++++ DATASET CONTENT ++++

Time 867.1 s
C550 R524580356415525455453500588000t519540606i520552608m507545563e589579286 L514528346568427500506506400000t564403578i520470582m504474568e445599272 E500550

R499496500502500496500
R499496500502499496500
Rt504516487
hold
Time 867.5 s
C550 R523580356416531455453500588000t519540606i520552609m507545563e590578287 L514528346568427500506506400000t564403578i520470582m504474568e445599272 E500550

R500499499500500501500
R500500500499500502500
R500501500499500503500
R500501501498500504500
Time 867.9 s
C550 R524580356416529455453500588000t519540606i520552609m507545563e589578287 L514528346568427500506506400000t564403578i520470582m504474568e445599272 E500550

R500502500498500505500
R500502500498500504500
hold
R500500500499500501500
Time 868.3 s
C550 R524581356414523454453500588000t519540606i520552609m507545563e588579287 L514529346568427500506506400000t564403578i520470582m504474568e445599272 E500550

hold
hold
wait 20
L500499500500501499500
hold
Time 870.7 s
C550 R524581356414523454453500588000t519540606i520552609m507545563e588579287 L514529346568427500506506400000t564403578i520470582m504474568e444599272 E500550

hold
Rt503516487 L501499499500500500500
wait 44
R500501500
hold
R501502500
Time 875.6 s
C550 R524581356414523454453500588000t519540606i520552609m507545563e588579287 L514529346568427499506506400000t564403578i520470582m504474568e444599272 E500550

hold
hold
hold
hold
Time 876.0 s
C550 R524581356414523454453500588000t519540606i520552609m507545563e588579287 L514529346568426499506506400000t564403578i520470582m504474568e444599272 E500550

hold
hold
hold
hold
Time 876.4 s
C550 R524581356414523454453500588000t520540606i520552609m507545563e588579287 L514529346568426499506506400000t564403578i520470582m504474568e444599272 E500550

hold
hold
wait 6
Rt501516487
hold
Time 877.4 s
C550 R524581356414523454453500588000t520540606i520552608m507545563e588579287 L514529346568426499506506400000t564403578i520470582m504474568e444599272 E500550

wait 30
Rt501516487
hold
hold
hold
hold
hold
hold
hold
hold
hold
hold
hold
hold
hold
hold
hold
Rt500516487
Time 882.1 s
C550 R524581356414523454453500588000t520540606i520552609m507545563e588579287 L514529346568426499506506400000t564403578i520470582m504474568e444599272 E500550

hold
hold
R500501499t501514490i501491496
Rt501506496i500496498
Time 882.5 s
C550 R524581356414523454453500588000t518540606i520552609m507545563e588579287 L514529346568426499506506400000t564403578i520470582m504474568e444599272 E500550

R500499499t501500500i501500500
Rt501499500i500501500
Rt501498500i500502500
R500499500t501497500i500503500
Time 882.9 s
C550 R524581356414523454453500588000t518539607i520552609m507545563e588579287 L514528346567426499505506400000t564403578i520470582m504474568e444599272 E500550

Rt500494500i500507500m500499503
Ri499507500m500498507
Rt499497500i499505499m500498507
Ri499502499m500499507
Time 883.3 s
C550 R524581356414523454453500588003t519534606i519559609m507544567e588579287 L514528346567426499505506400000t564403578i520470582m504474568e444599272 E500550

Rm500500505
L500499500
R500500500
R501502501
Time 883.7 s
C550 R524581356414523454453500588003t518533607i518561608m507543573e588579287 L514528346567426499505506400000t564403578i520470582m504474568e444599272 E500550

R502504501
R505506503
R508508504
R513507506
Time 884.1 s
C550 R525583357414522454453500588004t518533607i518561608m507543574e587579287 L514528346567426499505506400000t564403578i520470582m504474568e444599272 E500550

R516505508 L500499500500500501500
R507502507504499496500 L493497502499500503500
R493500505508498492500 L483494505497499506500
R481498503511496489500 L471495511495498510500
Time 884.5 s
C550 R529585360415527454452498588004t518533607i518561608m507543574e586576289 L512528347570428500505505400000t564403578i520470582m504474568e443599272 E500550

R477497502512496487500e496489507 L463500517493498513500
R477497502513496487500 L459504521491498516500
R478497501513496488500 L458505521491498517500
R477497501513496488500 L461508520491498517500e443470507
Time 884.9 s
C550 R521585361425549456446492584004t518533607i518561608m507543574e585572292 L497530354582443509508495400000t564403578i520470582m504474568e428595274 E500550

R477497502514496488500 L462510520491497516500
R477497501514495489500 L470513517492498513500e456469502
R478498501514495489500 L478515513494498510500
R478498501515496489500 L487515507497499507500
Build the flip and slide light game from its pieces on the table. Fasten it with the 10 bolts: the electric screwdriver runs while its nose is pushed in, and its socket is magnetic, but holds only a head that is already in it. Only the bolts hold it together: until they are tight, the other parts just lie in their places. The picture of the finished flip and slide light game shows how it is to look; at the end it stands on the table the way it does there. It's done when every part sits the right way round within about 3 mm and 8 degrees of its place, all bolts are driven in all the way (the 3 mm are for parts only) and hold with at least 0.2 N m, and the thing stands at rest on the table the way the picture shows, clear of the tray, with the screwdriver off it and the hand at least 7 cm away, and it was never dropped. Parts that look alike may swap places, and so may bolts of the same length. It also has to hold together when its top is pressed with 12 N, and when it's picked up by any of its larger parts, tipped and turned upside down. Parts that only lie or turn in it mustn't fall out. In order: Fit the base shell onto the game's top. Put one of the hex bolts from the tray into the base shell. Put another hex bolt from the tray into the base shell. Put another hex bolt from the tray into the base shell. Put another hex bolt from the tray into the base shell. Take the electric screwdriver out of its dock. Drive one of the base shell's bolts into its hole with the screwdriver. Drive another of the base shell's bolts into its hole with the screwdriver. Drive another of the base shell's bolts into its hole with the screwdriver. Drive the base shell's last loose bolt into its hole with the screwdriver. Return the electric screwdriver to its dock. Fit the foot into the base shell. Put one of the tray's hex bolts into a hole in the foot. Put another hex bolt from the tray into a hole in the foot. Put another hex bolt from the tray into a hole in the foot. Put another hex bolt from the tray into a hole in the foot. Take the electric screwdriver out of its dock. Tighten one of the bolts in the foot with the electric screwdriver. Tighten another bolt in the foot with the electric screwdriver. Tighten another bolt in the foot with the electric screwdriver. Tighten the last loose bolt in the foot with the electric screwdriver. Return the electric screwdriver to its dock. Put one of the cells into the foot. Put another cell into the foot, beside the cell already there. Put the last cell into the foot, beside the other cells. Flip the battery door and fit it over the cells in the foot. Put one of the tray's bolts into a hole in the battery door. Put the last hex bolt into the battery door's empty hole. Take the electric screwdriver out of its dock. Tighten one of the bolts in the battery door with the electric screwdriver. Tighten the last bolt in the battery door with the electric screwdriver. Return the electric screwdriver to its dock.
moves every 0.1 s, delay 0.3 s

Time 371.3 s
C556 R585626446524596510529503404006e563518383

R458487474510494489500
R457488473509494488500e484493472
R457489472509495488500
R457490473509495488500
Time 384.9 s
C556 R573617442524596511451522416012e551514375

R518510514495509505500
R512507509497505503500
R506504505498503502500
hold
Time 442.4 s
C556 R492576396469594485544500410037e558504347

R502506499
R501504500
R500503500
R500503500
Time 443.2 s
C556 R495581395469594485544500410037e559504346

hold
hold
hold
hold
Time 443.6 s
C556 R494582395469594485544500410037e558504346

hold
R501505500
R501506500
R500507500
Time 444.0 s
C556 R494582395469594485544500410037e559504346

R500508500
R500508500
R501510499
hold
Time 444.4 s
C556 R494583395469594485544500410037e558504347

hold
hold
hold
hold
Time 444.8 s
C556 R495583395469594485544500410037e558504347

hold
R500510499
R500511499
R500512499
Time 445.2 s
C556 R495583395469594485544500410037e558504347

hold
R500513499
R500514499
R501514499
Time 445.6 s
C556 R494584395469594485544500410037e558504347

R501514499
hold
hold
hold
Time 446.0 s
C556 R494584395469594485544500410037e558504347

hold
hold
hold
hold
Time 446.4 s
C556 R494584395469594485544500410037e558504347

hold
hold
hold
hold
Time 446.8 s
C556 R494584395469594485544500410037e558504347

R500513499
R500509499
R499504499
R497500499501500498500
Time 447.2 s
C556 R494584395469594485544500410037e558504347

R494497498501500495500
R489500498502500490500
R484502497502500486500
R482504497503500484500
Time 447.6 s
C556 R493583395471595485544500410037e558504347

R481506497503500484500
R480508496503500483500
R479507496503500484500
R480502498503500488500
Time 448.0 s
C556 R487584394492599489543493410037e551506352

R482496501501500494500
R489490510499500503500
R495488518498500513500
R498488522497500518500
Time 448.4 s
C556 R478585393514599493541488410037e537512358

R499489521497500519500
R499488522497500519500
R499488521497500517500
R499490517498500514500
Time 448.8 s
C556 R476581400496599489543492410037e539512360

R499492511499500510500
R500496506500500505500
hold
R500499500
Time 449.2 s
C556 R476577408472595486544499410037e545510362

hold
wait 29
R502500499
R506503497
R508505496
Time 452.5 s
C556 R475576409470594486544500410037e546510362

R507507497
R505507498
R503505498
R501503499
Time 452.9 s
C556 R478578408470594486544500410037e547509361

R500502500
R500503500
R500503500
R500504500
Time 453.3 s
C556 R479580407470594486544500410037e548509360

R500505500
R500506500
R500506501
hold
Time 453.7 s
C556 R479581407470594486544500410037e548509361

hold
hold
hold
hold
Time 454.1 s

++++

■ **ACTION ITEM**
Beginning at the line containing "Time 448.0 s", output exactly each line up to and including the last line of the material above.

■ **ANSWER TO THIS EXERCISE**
Time 448.0 s
C556 R487584394492599489543493410037e551506352

R482496501501500494500
R489490510499500503500
R495488518498500513500
R498488522497500518500
Time 448.4 s
C556 R478585393514599493541488410037e537512358

R499489521497500519500
R499488522497500519500
R499488521497500517500
R499490517498500514500
Time 448.8 s
C556 R476581400496599489543492410037e539512360

R499492511499500510500
R500496506500500505500
hold
R500499500
Time 449.2 s
C556 R476577408472595486544499410037e545510362

hold
wait 29
R502500499
R506503497
R508505496
Time 452.5 s
C556 R475576409470594486544500410037e546510362

R507507497
R505507498
R503505498
R501503499
Time 452.9 s
C556 R478578408470594486544500410037e547509361

R500502500
R500503500
R500503500
R500504500
Time 453.3 s
C556 R479580407470594486544500410037e548509360

R500505500
R500506500
R500506501
hold
Time 453.7 s
C556 R479581407470594486544500410037e548509361

hold
hold
hold
hold
Time 454.1 s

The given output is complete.